Feeling lonely probably won’t kill you, but genuine social isolation might, researchers discover
Social isolation – time actually spent alone – boosts the risk of dying by about thirty per cent in people who suffered a stroke or heart attack
Feeling lonely contributes less to the risk of cardiovascular disease than recent research suggests, scientists said Tuesday, but social isolation really does increase the odds of dying after a heart attack or stroke.
The alleged link between loneliness and heart disease essentially disappears once other well-known risk factors – smoking, drinking, poor diet, lack of exercise – are factored in, according to a study that monitored nearly 480,000 men and women in Britain for seven years.
Likewise the supposed impact of feeling friendless on premature death.
Social isolation, but not loneliness … remained as an independent risk factor for mortality
But even after bad lifestyle habits are taken into consideration, social isolation – time actually spent alone – boosted the risk of dying by about thirty per cent in people who suffered a stroke or heart attack, according to the study, published in Heart, a medical journal.
“Social isolation, but not loneliness … remained as an independent risk factor for mortality,” the researchers, led by Christian Hakulinen, a professor at the University of Helsinki, concluded.

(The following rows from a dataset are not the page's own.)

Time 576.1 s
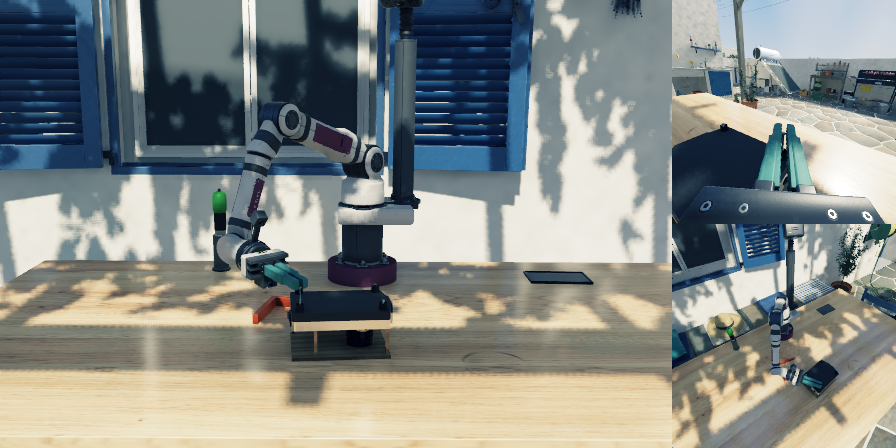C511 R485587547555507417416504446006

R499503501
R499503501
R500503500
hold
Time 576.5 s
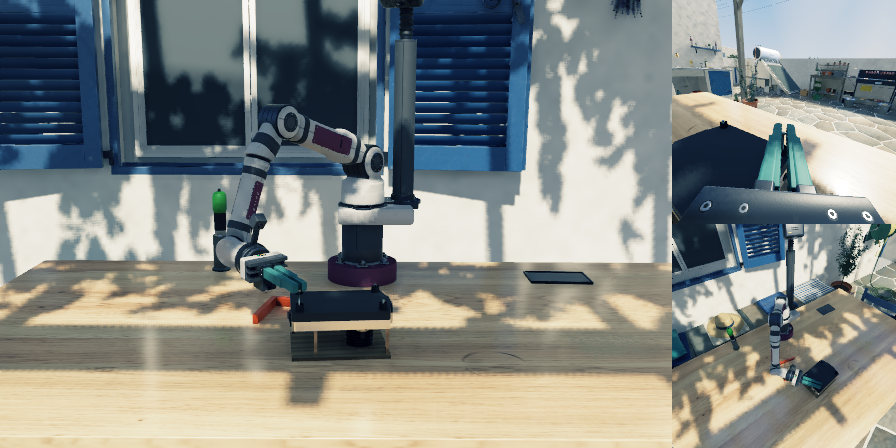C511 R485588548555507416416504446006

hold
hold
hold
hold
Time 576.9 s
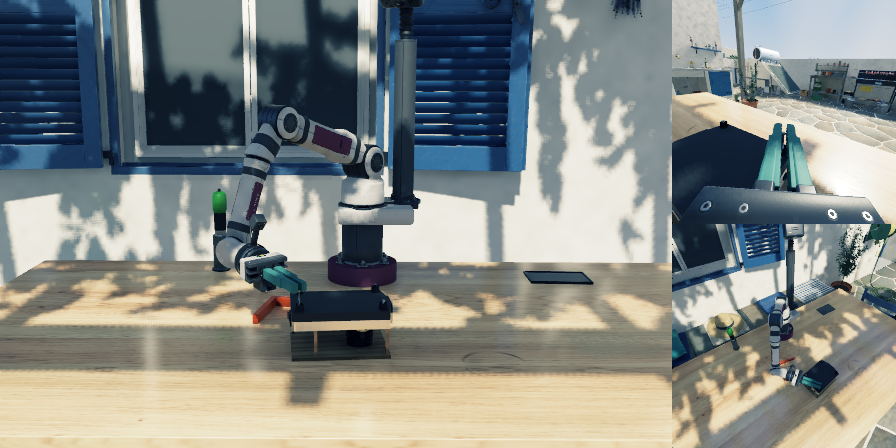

Earlier efforts to tease out the influence of a solitary existence on cardiovascular disease and heart-related mortality had produced mixed results, in part due to the relatively small number of people covered.
For the new study, Hakulinen and his team drew from the so-called Biobank cohort, in which 479,054 people aged 40 to 69 were monitored for seven years.
“To the best of our knowledge, our study is the largest on the topic,” they wrote.